前面から浴びる風の冷たさ。手袋をしていてもなお悴む指先。無意識のうちに縮こまってしまう肩。
春になるのが、恋しかった。
冬至が過ぎて間もない頃は、本当に日が長くなっているのか?と甚だ疑念を抱いていたが、立春も過ぎ、三寒四温の候を迎えると、名実ともに春に近づいていることを実感できる。

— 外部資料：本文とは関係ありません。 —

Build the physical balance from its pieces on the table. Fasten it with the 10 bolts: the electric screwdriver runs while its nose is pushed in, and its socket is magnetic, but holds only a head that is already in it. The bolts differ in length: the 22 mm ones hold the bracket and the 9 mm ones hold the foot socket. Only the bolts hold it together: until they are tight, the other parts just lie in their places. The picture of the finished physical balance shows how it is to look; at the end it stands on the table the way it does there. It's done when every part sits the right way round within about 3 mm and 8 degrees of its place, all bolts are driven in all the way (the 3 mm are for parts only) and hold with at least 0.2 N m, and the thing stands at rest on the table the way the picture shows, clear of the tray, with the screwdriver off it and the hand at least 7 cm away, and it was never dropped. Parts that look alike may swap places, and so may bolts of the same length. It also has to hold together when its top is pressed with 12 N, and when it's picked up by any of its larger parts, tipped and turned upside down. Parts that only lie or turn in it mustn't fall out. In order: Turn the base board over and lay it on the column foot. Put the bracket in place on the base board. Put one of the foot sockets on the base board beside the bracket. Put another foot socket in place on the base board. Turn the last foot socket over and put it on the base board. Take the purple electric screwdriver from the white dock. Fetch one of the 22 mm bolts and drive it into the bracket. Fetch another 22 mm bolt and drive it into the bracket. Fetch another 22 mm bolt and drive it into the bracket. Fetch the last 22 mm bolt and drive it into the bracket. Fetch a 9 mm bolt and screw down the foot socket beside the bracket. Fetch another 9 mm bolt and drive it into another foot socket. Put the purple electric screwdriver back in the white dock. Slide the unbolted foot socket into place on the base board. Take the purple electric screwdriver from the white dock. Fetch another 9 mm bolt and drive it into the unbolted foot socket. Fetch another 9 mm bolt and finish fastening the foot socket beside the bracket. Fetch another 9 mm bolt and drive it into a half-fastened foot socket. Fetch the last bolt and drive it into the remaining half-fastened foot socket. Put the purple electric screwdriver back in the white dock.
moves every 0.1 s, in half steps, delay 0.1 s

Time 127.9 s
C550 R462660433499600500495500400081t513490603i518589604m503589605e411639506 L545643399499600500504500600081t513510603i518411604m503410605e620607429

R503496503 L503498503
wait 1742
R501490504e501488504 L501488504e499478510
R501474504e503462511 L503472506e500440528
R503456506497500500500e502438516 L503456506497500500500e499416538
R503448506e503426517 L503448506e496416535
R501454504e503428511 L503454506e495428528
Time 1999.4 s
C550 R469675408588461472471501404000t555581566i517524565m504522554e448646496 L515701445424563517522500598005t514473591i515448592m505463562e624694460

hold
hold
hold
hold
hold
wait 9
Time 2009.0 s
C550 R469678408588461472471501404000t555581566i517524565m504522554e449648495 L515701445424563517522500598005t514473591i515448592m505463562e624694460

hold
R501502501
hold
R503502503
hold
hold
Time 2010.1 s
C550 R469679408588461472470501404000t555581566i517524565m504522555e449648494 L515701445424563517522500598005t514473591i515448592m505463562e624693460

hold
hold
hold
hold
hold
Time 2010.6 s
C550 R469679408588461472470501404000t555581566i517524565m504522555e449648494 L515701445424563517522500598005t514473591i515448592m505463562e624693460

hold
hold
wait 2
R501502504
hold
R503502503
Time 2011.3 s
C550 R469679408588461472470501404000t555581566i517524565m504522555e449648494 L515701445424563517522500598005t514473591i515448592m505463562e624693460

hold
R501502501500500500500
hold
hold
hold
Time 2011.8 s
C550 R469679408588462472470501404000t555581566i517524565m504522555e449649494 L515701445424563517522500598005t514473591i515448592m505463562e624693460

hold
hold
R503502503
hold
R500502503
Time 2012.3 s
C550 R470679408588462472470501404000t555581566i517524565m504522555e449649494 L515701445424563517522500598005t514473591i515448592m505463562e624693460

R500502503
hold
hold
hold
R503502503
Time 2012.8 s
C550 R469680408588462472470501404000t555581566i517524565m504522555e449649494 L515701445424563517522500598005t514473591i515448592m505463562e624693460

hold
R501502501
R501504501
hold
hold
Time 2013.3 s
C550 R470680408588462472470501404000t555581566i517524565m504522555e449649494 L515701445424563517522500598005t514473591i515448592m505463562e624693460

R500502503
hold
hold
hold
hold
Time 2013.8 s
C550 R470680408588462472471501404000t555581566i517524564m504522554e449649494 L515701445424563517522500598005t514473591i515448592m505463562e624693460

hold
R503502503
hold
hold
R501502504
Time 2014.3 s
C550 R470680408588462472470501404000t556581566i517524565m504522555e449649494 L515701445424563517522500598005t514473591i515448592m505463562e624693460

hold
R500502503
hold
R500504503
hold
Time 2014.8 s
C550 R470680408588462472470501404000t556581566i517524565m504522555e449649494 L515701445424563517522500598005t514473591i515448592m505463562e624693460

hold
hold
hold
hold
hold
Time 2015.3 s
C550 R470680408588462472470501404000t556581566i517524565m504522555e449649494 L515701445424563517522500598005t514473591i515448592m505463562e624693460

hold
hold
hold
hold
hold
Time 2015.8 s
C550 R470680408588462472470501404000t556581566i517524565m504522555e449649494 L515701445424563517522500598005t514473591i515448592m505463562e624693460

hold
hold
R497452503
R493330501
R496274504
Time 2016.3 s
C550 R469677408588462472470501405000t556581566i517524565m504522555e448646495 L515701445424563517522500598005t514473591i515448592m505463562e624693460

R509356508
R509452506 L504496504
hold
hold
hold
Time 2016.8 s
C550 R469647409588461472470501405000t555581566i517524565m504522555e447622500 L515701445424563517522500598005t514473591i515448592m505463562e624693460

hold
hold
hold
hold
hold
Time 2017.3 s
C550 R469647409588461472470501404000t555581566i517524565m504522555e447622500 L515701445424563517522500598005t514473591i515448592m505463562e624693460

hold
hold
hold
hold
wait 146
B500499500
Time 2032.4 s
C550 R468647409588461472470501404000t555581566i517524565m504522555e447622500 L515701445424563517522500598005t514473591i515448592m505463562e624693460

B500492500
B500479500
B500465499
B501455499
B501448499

それは、日差しの温かさのおかげであったり、生ぬるい風のおかげであったり、と要因は様々にある。
ある日の帰り道。
道の端がピンクに色づいていることに気がついた。
あれ?あんな木あったっけなぁ。
自転車を漕ぐ足をゆるめる。
近づくと、梅の花だということが分かる。
あ、素敵。
気づいたら手持ちの携帯で、パシャパシャと何度もシャッターを切っていた。綺麗。
帰り道に周りを見渡せる上に、足を止める余裕があること。
「春の予感だ」と嬉しくなってカメラに収めたくなること。
私にとって、これくらい余裕のある心持ちでいられるということは、幸せを構成してくれる大切な要素である。
春に咲く花を見て、温かい気持ちになれるということ。
季節は巡り、夢にまで見た''春''がやってこようとしていること。
幸せだなぁって、思いたい。
明るいおうちに帰りましょう。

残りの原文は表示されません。